Uma consumidora foi condenada pela justiça em Mercês, Minas Gerais, após uma ligação clandestina de energia elétrica, a ligação é popularmente chamada de 'gato'. A pena para este tipo de crime é de um ano em regime aberto com prestação de serviços comunitário. O funcionário da Companhia Força e Luz Cataguases-Leopoldina (Energisa), esteve na residencia da mulher com um mandato, foi constatado que, devido a ligação clandestina o consumo de energia não era registrado pelo medidor do relógio.

De acordo com a defesa da consumidora, não a provas contra a consumidora, e que a acusação foi baseada apenas no inquérito. Segundo a mulher, a residencia pertence a seus pais, ela também afirmou que sabia da existência de um disjuntor em um dos cômodos, não sabia que ele possibilitava o uso irregular de energia.

A mulher tentou recorrer da decisão, mais os argumentos foram rejeitados por desembargadores do Tribunal de Justiça. A mulher tentou responsabilizar os pais, irmãos, e até os avós. A mulher teria impedido a entrada dos funcionários da Energisa em sua casa, os funcionários conseguiram uma autorização judicial para entrar no local.
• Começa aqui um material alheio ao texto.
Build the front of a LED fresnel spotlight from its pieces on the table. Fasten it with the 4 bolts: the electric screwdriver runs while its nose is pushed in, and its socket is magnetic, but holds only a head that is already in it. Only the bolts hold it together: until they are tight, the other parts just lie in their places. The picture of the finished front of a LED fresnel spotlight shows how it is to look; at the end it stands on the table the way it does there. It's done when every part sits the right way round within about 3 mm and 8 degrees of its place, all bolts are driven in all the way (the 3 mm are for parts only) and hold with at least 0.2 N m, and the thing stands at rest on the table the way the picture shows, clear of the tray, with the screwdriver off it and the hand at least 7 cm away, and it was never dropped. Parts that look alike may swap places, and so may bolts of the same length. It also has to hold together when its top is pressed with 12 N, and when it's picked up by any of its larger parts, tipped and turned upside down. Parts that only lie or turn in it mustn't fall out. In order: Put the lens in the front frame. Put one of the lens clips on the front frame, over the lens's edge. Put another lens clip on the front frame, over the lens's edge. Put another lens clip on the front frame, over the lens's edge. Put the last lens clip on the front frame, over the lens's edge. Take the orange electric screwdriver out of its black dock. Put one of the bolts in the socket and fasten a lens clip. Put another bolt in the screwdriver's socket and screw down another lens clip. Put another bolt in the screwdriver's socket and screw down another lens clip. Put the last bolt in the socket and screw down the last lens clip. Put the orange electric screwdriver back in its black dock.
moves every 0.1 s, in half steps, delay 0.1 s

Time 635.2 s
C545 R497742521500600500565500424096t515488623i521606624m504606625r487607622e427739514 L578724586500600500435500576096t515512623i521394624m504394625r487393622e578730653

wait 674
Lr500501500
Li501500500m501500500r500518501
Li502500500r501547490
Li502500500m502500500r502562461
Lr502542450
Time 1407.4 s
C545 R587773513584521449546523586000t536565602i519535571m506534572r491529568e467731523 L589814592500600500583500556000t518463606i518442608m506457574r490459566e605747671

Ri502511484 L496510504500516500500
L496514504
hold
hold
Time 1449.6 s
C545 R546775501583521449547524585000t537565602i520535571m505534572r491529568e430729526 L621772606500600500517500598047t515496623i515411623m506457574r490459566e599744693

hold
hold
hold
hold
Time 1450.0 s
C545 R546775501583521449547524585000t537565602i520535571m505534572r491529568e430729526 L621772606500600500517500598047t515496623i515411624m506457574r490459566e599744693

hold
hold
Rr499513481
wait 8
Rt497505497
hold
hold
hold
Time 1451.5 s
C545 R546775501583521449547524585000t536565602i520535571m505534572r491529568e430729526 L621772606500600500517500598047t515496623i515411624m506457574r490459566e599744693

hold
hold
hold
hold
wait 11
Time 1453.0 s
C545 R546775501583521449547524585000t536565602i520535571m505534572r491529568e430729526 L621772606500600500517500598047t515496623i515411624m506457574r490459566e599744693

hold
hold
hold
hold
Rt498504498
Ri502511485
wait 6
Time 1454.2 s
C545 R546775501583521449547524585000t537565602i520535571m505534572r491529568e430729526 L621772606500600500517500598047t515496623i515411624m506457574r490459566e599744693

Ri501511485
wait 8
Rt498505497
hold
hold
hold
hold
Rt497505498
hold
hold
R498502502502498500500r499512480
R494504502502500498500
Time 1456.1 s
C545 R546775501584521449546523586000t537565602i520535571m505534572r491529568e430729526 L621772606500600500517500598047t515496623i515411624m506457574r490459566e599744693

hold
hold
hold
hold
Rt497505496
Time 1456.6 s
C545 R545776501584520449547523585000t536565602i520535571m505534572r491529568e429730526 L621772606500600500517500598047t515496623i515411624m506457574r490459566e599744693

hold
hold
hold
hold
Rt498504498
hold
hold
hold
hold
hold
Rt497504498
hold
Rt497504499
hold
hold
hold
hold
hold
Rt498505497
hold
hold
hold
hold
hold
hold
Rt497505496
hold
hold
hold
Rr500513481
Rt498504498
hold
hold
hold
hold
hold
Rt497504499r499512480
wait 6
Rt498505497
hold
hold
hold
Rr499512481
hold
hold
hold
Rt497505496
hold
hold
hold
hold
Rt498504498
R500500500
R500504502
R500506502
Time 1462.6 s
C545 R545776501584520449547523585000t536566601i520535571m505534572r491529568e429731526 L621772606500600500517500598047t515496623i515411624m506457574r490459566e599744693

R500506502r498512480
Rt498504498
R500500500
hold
Segundo o relator e desembargador, Flávio Batista Leite, no processo tem depoimento de testemunhas que confirmam que a mulher havia feito uma ligação clandestina de energia elétrica. "Há que se registrar que anteriormente a ré havia sido processada pelo mesmo crime e absolvida pelo TJMG, porque então os fatos apurados se deram em fevereiro de 2005, antes do falecimento da mãe dela, que era responsável pelas despesas do imóvel. Porém, no caso em tela não se pode chegar à mesma conclusão. Aqui ficou comprovado pelas provas testemunhal, pericial e até pelo próprio depoimento da acusada que ela subtraiu energia da Energisa.", afirma o desembargador.